Acclaimed historian Alan Brinkley gives us a sharply realized portrait of Henry Luce, arguably the most important publisher of the twentieth century. As the founder of Time, Fortune, and Life magazines, Luce changed the way we consume news and the way we understand our world. Born the son of missionaries, Henry Luce spent his childhood in rural China, yet he glimpsed a milieu of power altogether different at Hotchkiss and later at Yale. While working at a Baltimore newspaper, he and Brit Hadden conceived the idea of Time: a “news-magazine” that would condense the week’s events in a format accessible to increasingly busy members of the middle class.

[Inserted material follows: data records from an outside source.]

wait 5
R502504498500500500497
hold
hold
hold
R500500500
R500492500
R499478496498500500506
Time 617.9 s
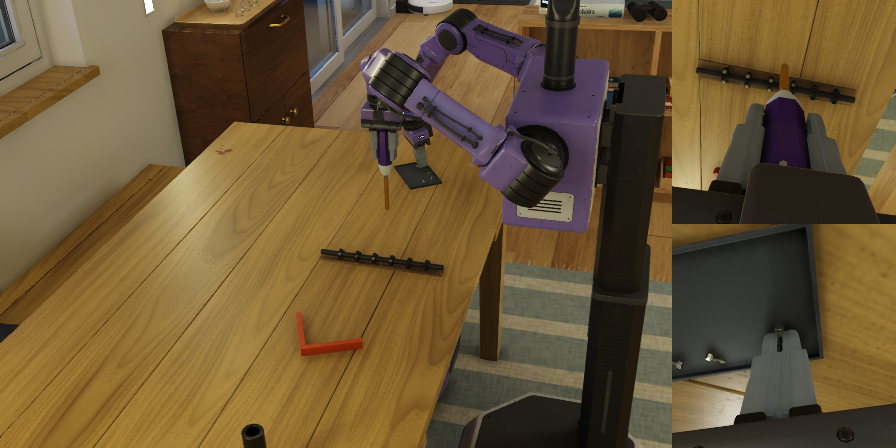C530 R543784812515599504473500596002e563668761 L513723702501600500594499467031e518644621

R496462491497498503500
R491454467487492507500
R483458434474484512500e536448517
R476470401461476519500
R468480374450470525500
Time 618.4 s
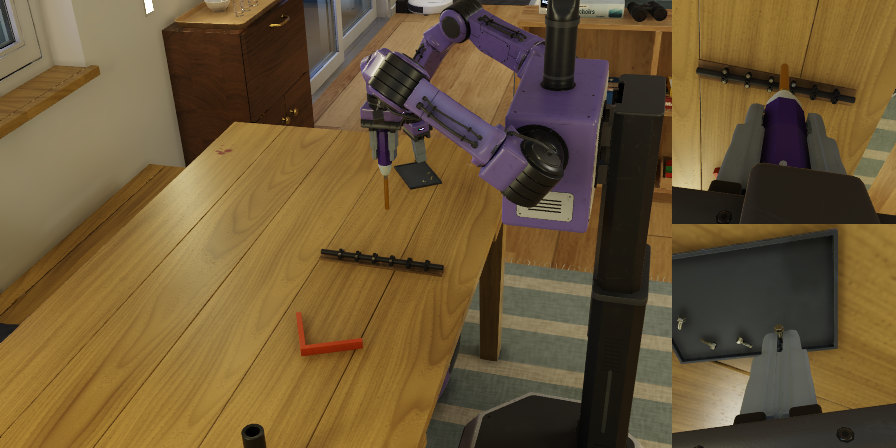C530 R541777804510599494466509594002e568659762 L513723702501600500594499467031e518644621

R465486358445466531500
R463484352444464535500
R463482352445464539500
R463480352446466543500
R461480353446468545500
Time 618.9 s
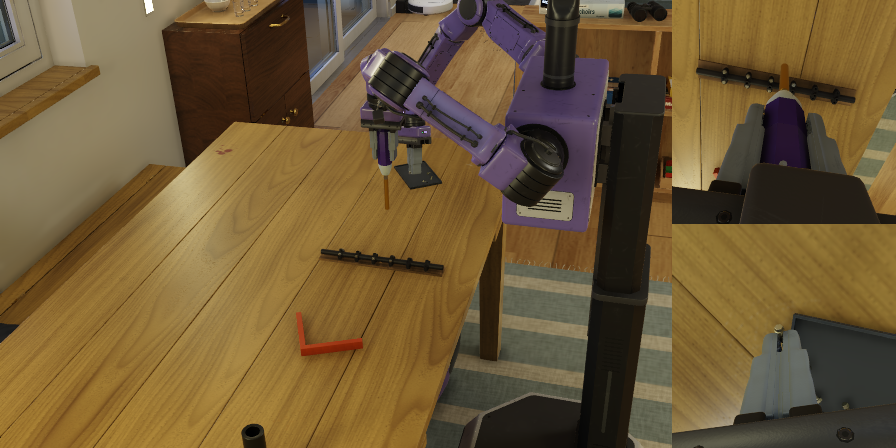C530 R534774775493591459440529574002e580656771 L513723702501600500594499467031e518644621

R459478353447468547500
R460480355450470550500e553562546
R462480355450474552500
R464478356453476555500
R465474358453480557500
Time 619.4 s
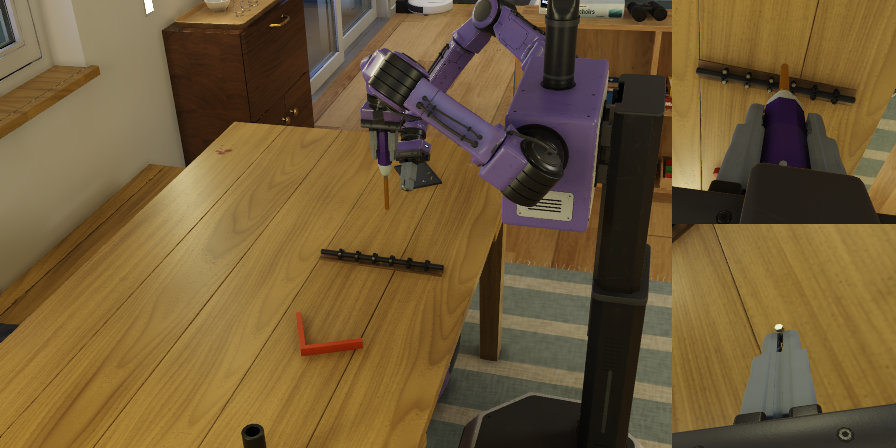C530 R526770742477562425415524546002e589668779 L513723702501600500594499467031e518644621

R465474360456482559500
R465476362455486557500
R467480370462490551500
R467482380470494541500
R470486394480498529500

They launched it in 1923, and young Luce quickly became a publishing titan. In 1936, after Time’s unexpected success—and Hadden’s early death—Luce published the first issue of Life, to which millions soon subscribed. Brinkley shows how Luce reinvented the magazine industry in just a decade. The appeal of Life seemingly cut across the lines of race, class, and gender. Luce himself wielded influence hitherto unknown among journalists. By the early 1940s, he had come to see his magazines as vehicles to advocate for America’s involvement in the escalating international crisis, in the process popularizing the phrase “World War II.” In spite of Luce’s great success, happiness eluded him. His second marriage—to the glamorous playwright, politician, and diplomat Clare Boothe—was a shambles. Luce spent his later years in isolation, consumed at times with conspiracy theories and peculiar vendettas. The Publisher tells a great American story of spectacular achievement—yet it never loses sight of the public and private costs at which that achievement came.